Europas Weg zu sauberem Graphit: Neues Projekt revolutioniert Batterieproduktion
Francesco HeinrichEuropas Weg zu sauberem Graphit: Neues Projekt revolutioniert Batterieproduktion
Neues europäisches Projekt erforscht umweltfreundliche Graphitproduktion für Batterien
Ein neues europäisches Vorhaben sucht nach Wegen, Graphit für Batterien ohne gefährliche Chemikalien oder hohen Energieverbrauch herzustellen. Die Initiative mit dem Namen USE-G vereint mehrere deutsche Partner, um ein saubereres, lokal gesteuertes Verfahren für die Graphitproduktion zu entwickeln. Mit einem Budget von 1,7 Millionen Euro zielt das Projekt darauf ab, Europas Abhängigkeit von importiertem Graphit zu verringern und gleichzeitig die Nachhaltigkeit zu verbessern.
Im Rahmen von USE-G stehen zwei Hauptquellen für Graphit im Fokus: natürliche Vorkommen und recycelte Materialien. Das Unternehmen Northern Graphite stellt natürliches Graphit bereit und übernimmt an seinem deutschen Standort die Aufgaben des Mahlens, Formens sowie die Batterietests. Parallel dazu gewinnt die H.C. Starck Tungsten GmbH Graphit aus der sogenannten "Black Mass" – den Rückständen aus dem Batterierecycling –, um es wieder in die Produktion einzuführen.
In der ersten Phase werden natürliches und recyceltes Graphit getrennt verarbeitet. Dieser Schritt dient dazu, Referenzwerte für Reinheit und Leistung zu ermitteln, bevor getestet wird, ob sich beide Materialien zu einem einzigen Anodenwerkstoff kombinieren lassen. Zudem trägt die Rain Carbon Germany GmbH zum Projekt bei, indem sie nachhaltigere Kohlenstoffbeschichtungen entwickelt, um die elektrochemische Leistung von Graphitanoden zu steigern.
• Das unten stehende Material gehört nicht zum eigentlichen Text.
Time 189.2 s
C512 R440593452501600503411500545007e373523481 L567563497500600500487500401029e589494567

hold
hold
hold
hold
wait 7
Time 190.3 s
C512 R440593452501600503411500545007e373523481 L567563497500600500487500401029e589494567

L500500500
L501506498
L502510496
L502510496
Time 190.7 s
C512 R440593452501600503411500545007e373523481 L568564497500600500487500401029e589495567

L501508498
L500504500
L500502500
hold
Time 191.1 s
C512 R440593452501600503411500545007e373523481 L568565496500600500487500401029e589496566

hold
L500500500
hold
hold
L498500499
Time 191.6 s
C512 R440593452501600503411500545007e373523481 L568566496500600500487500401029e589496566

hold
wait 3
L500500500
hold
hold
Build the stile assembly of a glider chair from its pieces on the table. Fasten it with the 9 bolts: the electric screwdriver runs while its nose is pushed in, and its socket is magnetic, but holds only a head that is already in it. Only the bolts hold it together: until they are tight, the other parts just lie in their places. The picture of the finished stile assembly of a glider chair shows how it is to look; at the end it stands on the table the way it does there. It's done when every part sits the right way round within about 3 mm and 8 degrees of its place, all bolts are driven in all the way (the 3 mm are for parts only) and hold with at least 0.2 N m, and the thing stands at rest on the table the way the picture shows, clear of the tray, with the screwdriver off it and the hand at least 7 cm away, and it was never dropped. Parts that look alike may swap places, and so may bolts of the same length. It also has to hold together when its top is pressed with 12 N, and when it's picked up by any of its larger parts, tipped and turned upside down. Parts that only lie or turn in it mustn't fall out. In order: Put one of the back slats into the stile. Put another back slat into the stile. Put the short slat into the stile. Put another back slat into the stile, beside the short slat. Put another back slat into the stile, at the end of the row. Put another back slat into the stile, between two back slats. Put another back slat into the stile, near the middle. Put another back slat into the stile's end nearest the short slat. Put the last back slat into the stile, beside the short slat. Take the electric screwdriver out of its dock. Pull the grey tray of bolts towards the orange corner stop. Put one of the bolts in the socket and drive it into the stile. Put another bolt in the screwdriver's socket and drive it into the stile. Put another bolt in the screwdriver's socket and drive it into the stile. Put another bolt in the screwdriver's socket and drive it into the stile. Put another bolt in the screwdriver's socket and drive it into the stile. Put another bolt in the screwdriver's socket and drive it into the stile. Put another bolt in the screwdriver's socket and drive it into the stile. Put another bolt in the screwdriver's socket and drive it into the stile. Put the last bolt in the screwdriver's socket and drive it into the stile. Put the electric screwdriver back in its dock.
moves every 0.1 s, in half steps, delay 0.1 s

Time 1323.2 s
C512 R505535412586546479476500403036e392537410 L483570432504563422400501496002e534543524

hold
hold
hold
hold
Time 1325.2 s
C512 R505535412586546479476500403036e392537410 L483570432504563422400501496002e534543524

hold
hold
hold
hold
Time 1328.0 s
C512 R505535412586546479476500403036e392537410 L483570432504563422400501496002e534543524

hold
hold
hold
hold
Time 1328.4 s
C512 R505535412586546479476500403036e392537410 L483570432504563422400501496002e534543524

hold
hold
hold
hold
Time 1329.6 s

Ein zentraler Bestandteil des Vorhabens ist die Aufreinigung. Die Friedrich-Schiller-Universität Jena, geleitet von Dr. Martin Oschatz, erforscht ein chlorbasiertes Verfahren bei hohen Temperaturen. Diese Methode könnte Fluorwasserstoffsäure ersetzen – eine gefährliche Chemikalie, die bisher häufig in der Graphitverarbeitung eingesetzt wird. Sämtliche Forschungs- und Entwicklungsarbeiten finden in den deutschen Einrichtungen der Projektpartner statt.
Das Projekt startet zu einer Zeit, in der China nach wie vor der weltweit dominierende Produzent von Graphit für Lithium-Ionen-Batterien ist und sowohl den Abbau als auch die Verarbeitung kontrolliert. Europa hingegen hat sich bisher stärker auf den Verbrauch als auf die Produktion konzentriert, was Initiativen wie USE-G zu einem entscheidenden Baustein für den Aufbau einer eigenständigen Lieferkette macht.
Finanziert wird das USE-G-Projekt vor allem vom Bundesministerium für Wirtschaft und Energie. Bei Erfolg könnte es einen in Europa kontrollierten Graphit-Herstellungsprozess etablieren, der auf giftige Chemikalien verzichtet und den Energieverbrauch senkt. Die Ergebnisse könnten zudem dazu beitragen, eine nachhaltigere Lieferkette für die Batterieproduktion auf dem gesamten Kontinent aufzubauen.